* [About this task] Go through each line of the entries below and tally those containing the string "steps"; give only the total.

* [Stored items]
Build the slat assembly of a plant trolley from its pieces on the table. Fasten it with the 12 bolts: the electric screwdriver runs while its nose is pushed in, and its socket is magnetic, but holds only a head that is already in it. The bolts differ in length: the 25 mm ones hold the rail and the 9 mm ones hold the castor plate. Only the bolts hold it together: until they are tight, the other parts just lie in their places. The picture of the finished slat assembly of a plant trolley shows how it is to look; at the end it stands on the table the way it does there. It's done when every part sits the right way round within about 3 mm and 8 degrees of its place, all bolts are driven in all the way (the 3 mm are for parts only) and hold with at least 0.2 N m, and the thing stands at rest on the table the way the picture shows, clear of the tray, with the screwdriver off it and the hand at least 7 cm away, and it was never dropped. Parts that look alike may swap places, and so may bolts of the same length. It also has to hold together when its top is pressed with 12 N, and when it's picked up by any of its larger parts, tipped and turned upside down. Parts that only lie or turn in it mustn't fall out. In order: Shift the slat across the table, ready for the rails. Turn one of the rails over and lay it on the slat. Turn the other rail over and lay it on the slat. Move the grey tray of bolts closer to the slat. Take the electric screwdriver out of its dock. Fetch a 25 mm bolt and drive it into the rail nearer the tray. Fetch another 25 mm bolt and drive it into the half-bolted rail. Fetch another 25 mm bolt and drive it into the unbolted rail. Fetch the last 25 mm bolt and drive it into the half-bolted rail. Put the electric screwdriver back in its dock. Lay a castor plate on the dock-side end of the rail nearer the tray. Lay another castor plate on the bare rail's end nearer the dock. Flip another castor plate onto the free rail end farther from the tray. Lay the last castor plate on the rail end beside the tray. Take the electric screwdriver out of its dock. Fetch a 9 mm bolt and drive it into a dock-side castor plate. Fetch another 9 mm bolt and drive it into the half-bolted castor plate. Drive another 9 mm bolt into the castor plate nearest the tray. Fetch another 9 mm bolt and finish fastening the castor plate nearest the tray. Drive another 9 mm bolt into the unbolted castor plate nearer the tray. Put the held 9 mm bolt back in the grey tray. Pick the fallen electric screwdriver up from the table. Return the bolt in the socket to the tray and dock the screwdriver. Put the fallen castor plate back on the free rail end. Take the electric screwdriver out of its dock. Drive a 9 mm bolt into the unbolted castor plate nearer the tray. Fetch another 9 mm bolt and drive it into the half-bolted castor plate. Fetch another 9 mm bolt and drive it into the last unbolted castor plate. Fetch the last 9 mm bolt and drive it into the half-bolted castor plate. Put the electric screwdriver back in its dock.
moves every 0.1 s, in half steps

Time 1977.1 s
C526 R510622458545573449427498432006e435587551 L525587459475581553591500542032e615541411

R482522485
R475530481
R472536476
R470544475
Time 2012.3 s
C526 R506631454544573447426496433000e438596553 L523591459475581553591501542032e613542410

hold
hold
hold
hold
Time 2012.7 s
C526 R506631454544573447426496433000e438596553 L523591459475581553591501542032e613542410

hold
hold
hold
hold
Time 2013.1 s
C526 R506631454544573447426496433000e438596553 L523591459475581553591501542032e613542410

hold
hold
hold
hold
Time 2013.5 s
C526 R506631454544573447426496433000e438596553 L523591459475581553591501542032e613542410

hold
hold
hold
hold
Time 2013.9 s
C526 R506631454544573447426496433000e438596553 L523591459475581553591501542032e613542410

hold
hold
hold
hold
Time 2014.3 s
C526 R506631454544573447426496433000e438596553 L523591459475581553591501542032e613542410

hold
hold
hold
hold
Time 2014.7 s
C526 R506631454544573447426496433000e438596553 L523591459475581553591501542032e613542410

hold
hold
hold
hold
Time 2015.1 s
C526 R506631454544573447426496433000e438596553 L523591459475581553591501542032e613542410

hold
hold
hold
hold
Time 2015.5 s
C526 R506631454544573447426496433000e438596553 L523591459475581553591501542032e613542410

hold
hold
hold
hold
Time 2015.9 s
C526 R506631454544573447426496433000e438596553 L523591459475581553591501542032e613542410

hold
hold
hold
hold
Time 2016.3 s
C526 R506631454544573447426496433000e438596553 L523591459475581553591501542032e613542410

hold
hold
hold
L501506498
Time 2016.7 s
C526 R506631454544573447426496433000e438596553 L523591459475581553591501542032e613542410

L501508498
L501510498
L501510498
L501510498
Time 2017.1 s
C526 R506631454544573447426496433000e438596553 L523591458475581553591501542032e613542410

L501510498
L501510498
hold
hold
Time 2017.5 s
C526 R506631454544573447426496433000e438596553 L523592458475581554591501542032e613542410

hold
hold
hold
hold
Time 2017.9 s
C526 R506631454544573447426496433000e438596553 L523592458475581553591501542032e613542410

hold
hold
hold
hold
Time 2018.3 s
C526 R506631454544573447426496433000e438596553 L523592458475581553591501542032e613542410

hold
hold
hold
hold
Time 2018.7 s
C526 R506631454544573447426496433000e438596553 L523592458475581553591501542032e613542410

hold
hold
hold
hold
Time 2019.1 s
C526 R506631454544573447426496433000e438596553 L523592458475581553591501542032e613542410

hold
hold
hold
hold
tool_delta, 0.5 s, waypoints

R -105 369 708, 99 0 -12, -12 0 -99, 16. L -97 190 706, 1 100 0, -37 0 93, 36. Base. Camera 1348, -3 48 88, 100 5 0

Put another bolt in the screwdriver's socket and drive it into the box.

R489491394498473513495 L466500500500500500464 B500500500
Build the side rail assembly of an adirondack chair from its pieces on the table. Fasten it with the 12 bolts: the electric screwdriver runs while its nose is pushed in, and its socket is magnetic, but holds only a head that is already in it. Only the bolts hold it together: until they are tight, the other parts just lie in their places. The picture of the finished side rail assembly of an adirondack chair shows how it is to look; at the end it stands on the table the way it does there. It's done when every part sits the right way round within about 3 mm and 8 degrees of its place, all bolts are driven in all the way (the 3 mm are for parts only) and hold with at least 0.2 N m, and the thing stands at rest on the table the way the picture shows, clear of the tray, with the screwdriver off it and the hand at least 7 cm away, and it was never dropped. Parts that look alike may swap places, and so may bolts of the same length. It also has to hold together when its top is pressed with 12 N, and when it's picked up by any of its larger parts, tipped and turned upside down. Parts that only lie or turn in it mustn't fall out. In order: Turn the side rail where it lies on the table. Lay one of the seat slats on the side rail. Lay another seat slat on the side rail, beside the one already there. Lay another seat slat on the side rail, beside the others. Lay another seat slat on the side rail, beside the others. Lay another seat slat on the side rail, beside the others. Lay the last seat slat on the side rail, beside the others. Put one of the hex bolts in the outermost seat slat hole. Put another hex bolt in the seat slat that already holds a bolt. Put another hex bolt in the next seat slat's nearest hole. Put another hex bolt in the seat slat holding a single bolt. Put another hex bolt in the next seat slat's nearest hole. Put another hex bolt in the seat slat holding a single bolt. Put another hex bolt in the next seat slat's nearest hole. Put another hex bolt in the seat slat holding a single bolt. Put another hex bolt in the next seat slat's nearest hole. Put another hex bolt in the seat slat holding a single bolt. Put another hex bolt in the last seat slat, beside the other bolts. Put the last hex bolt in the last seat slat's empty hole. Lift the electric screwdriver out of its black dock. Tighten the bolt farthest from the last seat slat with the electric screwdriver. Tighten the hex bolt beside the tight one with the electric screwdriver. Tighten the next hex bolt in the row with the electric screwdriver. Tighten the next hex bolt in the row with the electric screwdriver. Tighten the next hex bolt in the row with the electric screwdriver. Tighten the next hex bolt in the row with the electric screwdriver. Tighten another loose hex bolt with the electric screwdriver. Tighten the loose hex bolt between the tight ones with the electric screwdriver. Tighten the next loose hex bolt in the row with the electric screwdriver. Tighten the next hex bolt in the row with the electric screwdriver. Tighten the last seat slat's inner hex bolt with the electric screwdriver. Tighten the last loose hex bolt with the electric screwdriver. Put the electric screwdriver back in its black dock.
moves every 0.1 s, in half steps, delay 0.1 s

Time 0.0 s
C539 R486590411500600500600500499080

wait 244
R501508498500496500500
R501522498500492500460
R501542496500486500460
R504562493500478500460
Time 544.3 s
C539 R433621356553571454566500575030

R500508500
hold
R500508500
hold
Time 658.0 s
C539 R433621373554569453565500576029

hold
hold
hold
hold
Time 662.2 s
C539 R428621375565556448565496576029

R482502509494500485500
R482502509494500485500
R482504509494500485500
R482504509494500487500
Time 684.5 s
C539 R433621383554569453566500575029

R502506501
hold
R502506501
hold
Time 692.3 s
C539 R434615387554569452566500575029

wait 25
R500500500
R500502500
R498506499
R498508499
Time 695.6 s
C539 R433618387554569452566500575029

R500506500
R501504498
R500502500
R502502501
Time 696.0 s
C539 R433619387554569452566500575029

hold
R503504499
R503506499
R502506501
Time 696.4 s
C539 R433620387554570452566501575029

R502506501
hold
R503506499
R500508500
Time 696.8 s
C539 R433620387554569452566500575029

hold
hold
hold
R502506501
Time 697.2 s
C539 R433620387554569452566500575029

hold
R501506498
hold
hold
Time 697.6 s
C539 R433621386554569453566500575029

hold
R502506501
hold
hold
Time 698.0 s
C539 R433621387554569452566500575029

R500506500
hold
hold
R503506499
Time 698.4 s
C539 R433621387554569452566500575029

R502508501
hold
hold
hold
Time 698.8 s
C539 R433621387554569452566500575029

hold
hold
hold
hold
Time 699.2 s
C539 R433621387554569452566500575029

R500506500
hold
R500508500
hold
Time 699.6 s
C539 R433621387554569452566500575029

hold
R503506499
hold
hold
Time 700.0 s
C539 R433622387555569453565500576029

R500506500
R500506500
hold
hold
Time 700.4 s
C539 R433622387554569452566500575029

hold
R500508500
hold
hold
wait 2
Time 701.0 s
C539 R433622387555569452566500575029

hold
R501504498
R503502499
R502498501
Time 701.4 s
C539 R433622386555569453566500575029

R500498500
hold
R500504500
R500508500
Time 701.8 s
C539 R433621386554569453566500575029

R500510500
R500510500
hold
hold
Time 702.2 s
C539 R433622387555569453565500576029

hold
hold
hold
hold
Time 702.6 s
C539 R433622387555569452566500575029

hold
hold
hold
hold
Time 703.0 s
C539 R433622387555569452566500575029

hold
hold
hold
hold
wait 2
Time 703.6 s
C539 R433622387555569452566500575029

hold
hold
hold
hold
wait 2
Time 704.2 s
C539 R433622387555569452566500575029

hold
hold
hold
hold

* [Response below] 2